It will definately be the new me. No doubt about that. The reality is that we have children together so we will be in each others life for some period of time. I think I will be okay. The funny thing about all of this is that it now is such a business deal. IMO, instead of this being about the kids, it ends up being about money. I know she feels like a victim (that what she herself has said) and feels entitled to everything that she can get her hands on. My challenge is to do what is right and not as I've heard someone say..."fall on her D sword". As for my babies, they will be fine. They will have challenges that they will need to face - things will be different. Change is a natrual process that we all must embrace. It's funny I feel like a kid who knows he needs to take his medicine cause it's good for him but doesn't want it right now.

The sense of entitlement is fustrating but something that I have no control over. I still wonder if she will ever move past this, while at the same time asking myself does it really matter. I do not know what my W will be like after all of this. I know I will be better, stronger and wiser. I have accepted that I own my issues and she owns hers. I still pray that one day she realizes that I truly love her.

As for drinks...yep...I'll definately have a few.

Shelbel - how did you know about Mach tiara? Don't answer smile and did you see the wings in my closet? Have you been to CT lately peeking in some windows smile

As for keeping my cool - i know I can do that.
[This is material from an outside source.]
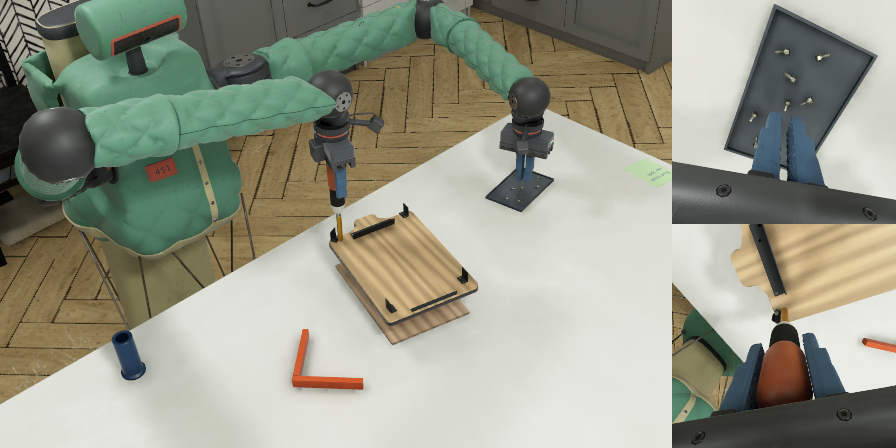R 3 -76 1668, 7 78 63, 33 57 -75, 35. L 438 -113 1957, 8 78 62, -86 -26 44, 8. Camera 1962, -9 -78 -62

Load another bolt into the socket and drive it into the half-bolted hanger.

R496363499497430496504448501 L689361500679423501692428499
If things start to get uncomfortable the boundary comes up and a simple "I'm sure your L can help you" will come out of my mouth.

Jack - as for staying in the same house - yes it is tough. It is tough knowing that she is fu*king someone else and then coming home with a sh*t eating grin on her face and saying hi to the kids - "sorry mommy is late she was working". I know...it is anger...I know...

Being in the house has one advantage. I really get to see the kids everyday. The positive in all of this (yes for those newbies that are reading this...there is ALWAYS a positive - you just need to look for it) is the R that has formed between my kids and myself, especially D9. She is daddy's little girl and nothing that W does can/will change that. Another positive is the changes that have occured in me. Family is now the most important thing to me. Will the dynamics of our family change - yes. Can I say that I did EVERYTHING possible (including quite a few f*ck ups) to save my M. Yes!

I need to thing long and hard about remaining in the house. My original plan was to stay until April of next year. We appear to be very civil; however, it is difficult. It is truly like we are roomates. According to my IC - staying is the best for the kids. According to my heart - staying is the best for the kids. According to my spirit - leaving and letting go completely is best for ME. So I need to figure out which one I listen to.

Kerry - I do not have access to You Tube at work so I will check this out when I get home. As always thank you.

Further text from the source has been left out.